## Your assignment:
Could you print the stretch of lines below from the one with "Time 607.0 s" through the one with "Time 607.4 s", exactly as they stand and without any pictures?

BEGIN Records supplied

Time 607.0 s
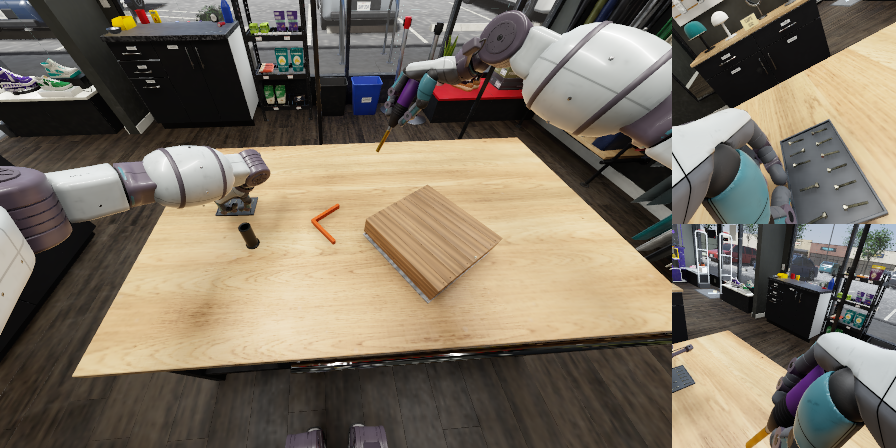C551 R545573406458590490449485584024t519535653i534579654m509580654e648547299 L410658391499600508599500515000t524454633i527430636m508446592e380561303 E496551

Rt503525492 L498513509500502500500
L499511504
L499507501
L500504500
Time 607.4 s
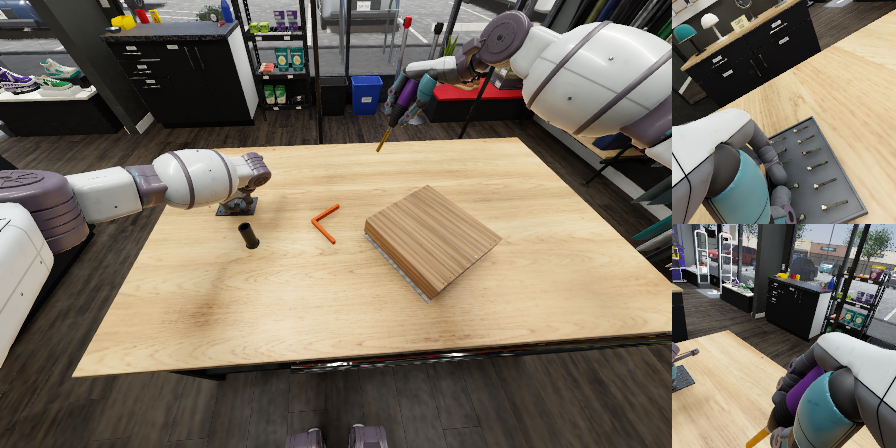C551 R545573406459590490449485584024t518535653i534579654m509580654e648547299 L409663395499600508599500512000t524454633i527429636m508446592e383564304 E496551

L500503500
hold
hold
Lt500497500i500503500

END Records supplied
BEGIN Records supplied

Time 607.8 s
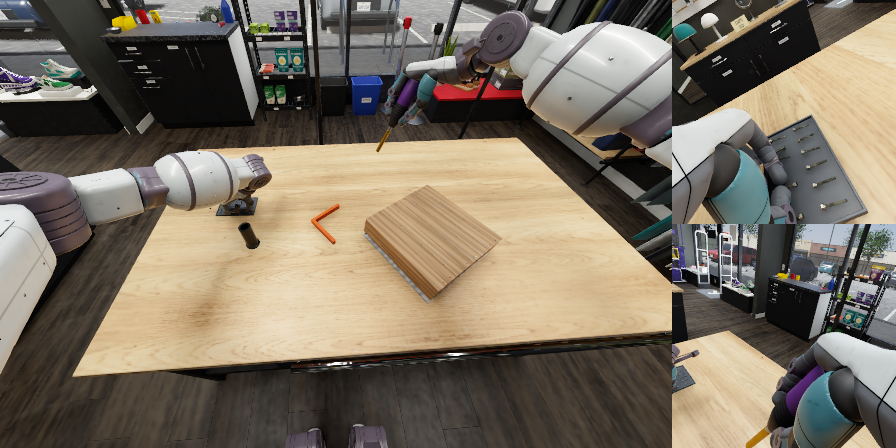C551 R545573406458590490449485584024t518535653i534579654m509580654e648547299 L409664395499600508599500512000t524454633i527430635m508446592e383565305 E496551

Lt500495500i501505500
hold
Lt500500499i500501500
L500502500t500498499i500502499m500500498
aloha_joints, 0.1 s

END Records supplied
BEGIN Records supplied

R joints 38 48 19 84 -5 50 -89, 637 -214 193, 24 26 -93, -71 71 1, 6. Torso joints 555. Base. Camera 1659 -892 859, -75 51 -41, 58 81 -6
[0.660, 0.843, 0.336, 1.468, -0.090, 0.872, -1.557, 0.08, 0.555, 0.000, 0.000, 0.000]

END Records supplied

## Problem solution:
Time 607.0 s
C551 R545573406458590490449485584024t519535653i534579654m509580654e648547299 L410658391499600508599500515000t524454633i527430636m508446592e380561303 E496551

Rt503525492 L498513509500502500500
L499511504
L499507501
L500504500
Time 607.4 s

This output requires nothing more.